Tralasciando la nota diatriba sui fratelli e le sorelle di Gesù, Gesù non insiste molto sul tema della fratellanza come legame di sangue ma indica nell’amore verso Dio e verso il prossimo (ama l’altro come te stesso) il superamento di ogni limite insito nella carnalità del rapporto di sangue tra fratelli e sorelle: un insegnamento che tuttavia non è affatto semplice da mettere in pratica.

Uno degli esempi più emblematici di questo limite è la parabola del figliol prodigo (Luca 15,11) che potrebbe essere chiamata anche la storia del padre sfortunato a causa del comportamento dei suoi due figli.  Il minore ritorna a casa ma a leggere bene non lo fa mosso dall’amore verso il padre, piuttosto pensando a sé stesso, a causa della condizione in cui si è venuto a trovare per i propri errori, ben consapevole che anche se dovesse vivere da servo presso il padre starebbe comunque molto meglio di come si è ridotto a causa della propria condotta scriteriata. E’ vero che si pente apertamente e dichiara di aver peccato contro il padre, ma la spinta per questo pentimento è l’amore per se stesso e la necessità di trovare un rimedio ad una situazione personale ormai compromessa ed insostenibile. Il maggiore si sente offeso e defraudato per la scelta del padre di accogliere il ritorno del fratello addirittura con una festa.
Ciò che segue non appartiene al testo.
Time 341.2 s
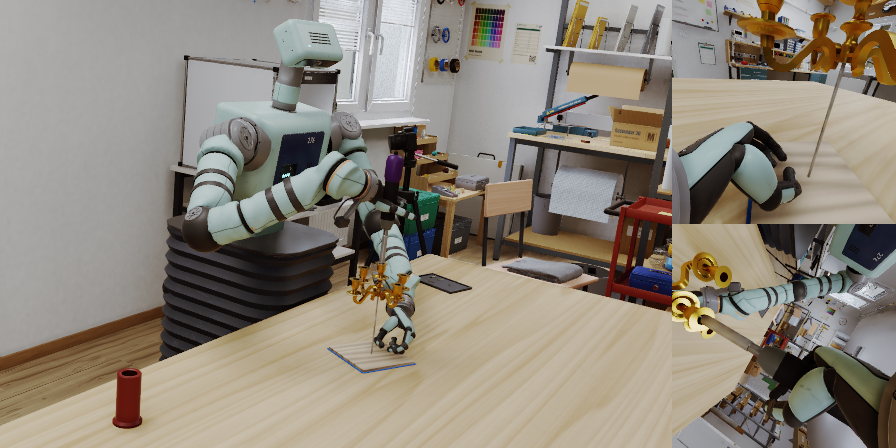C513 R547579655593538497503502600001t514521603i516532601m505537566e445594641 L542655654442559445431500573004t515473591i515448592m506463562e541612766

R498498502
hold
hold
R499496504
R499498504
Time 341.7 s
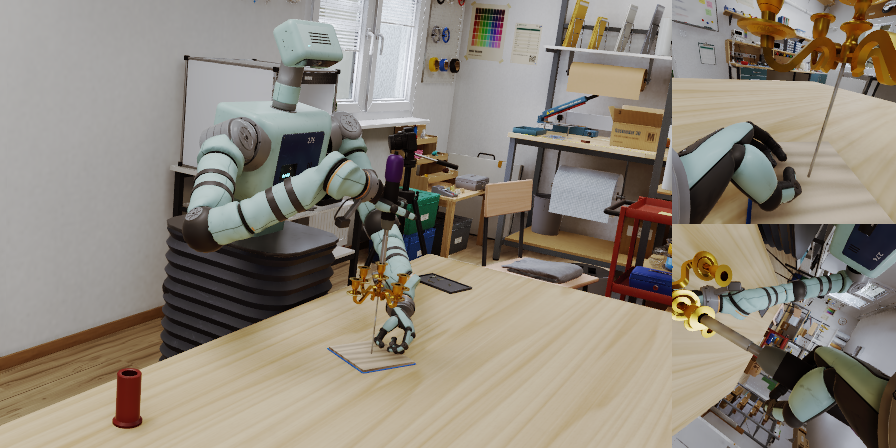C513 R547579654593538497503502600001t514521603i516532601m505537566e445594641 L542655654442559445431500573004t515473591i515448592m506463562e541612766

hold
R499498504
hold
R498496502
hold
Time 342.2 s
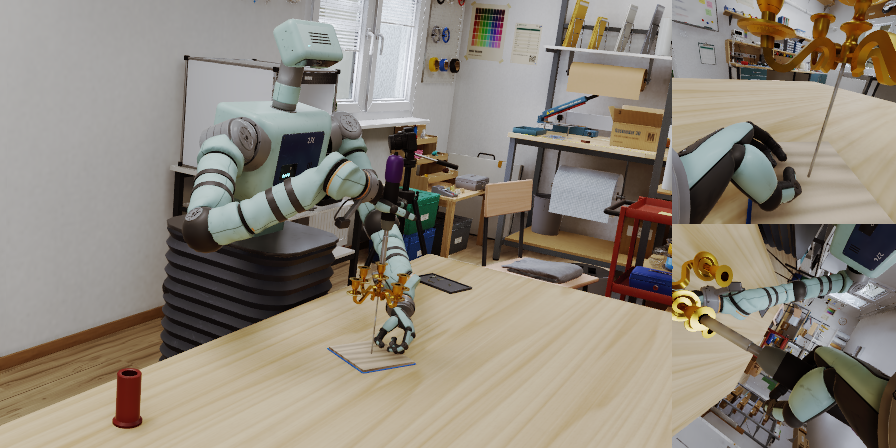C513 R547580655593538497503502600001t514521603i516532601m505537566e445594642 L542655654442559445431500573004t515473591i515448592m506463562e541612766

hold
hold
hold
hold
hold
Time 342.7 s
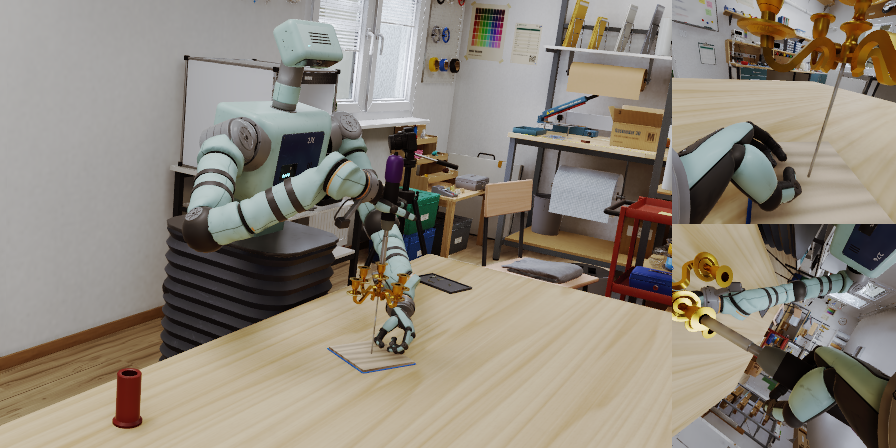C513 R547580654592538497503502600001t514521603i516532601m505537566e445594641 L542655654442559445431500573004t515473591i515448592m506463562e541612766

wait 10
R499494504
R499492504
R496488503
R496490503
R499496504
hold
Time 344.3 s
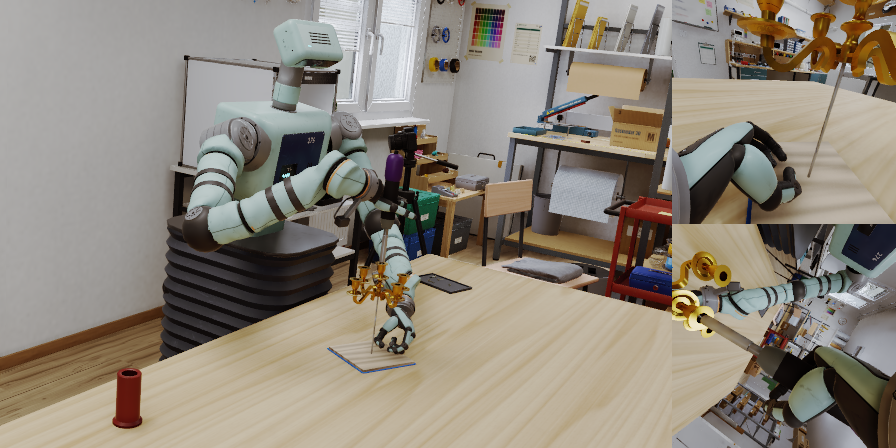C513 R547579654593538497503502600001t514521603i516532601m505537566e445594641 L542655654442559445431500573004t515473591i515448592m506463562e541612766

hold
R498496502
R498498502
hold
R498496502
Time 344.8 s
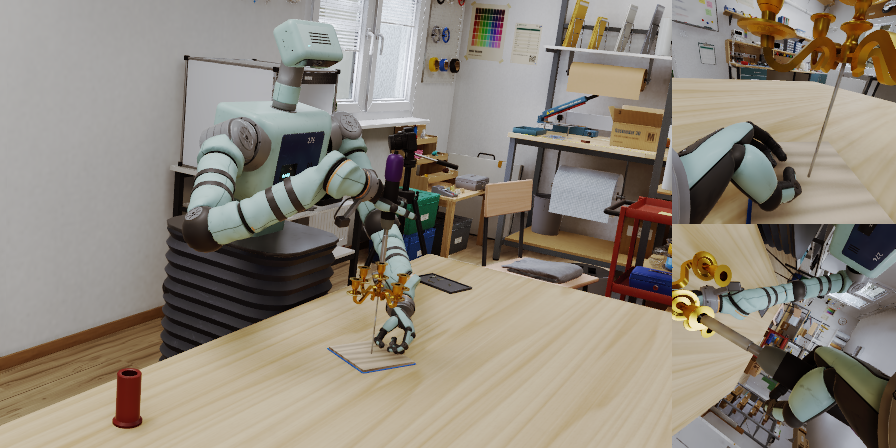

Nonostante che il padre gli vada incontro per rassicurarlo e invitarlo ad entrare, il figlio mantiene nei suoi confronti un atteggiamento risentito, duro e ostile sentendosi vittima di un’ingiustizia, defraudato dei propri diritti e danneggiato dal padre e dal fratello. Il primo non pensa alla gioia che ritornando a casa darà al padre e il secondo si scandalizza e recrimina per questa gioia e i festeggiamenti.

A guardar bene nella parabola è completamente assente ogni forma di relazione tra i due fratelli: nessuno dei due chiede, si interessa e si cura dell’altro. Siamo di fronte ad un dramma dell’incomunicabilità che non sembra sciogliersi e trovare soluzione positiva neppure nelle braccia accoglienti del padre che si è mosso per primo verso ciascuno dei due.

In questa assenza di relazione e di condivisione tra i due fratelli si ripropone ancora una volta perentoriamente la domanda: “Dov’è, Abele, tuo fratello?”.

E questa domanda si è riproposta drammaticamente nel corso della storia umana, in occasione delle guerre e dei genocidi,  e interroga le nostre coscienze ogni giorno come un interrogativo inquietante urgente e pressante prima di tutto in quanto esseri umani e poi come cristiani. Una domanda che ci viene riproposta in modo ancor più inquietante quando ascoltiamo leader politici e religiosi che parlano di “guerra santa”, di “dio con noi”, “in nome di dio”. Come cristiani non solo siamo chiamati a lavorare e operare per la pace ma prima di tutto a rifiutare ogni strumentalizzazione, ogni uso blasfemo del nome di Dio per giustificare guerre, violenze e discriminazioni.